A favourite of fish hobbyists since the 1970s, killifish are gaining popularity among scientists who study ageing, and dozens of labs now house them. Elderly killifish - a couple of months old - show hallmarks of ageing. Their bright scales fade and their cognition wavers; many develop tumours. Lifespan-altering experiments that take years in mice and decades in primates can be over in months in killifish, which are also more closely related to humans than are fruit flies, nematodes and other short-lived lab organisms popular in ageing research. "It turns out to be the shortest-lived vertebrate that can be raised in captivity."

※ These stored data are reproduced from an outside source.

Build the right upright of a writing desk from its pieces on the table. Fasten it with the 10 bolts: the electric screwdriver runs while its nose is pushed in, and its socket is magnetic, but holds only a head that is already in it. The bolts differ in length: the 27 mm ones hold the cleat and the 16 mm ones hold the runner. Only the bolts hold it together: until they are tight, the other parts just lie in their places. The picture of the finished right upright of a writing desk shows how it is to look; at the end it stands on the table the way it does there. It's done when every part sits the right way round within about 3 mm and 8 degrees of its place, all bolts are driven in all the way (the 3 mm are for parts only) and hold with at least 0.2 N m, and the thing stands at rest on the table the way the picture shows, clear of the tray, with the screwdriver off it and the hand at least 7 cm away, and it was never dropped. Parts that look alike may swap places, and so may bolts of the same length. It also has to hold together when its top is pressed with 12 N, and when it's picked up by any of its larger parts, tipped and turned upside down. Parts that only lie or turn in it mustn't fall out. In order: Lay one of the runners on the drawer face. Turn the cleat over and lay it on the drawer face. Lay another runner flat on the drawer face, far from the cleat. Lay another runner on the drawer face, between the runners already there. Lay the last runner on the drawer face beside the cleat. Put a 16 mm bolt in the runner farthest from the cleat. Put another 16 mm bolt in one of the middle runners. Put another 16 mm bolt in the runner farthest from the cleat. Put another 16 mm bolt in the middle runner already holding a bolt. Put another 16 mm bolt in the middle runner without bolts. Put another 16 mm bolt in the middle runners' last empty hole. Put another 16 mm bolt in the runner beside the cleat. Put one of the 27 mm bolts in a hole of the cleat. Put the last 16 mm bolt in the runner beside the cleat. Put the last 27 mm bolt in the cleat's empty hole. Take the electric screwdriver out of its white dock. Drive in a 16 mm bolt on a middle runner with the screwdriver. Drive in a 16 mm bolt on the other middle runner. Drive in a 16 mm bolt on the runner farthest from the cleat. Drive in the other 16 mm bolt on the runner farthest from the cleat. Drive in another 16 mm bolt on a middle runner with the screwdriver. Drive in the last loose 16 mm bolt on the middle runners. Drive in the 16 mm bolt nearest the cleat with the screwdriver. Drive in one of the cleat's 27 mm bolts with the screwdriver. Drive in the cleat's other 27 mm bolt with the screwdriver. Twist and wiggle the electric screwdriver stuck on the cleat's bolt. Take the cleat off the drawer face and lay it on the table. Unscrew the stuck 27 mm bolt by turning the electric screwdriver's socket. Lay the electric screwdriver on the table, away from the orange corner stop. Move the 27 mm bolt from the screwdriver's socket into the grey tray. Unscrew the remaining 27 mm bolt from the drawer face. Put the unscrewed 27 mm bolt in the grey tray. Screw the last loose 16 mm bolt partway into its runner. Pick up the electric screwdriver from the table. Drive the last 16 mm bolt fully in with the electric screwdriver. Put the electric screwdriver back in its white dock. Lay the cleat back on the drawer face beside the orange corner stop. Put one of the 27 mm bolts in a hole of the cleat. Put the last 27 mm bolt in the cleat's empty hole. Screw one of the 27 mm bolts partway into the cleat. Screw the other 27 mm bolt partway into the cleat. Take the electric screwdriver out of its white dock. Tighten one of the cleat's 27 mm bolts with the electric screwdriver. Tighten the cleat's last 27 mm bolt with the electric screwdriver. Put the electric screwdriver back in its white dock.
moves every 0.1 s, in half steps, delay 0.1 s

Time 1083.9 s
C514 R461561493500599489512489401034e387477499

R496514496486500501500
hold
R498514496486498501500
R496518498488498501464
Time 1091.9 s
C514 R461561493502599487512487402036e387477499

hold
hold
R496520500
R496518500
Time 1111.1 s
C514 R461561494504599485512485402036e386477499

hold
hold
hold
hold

The turquoise killifish genome contains several clues to its peculiar, fleeting life. Valenzano and his colleagues found that variations in genes involved in nutrient sensing, DNA repair and ageing have been selected for during its evolutionary history. Such genes might prove instructive for ageing in longer-lived animals. One such is IGF1R, which has been linked to extreme longevity in bowhead whales, naked mole-rats and Brandt's bat. Genes linked to IGF1R vary between an extremely short-lived killifish lab strain and a wild variety that can live for twice as long. A similar difference between short-lived and longer-lived strains was also seen in a gene that has been linked to dementia in humans. "Maybe these genes are central hubs for regulating survival. In some species they can accelerate ageing, and in some they can slow it down."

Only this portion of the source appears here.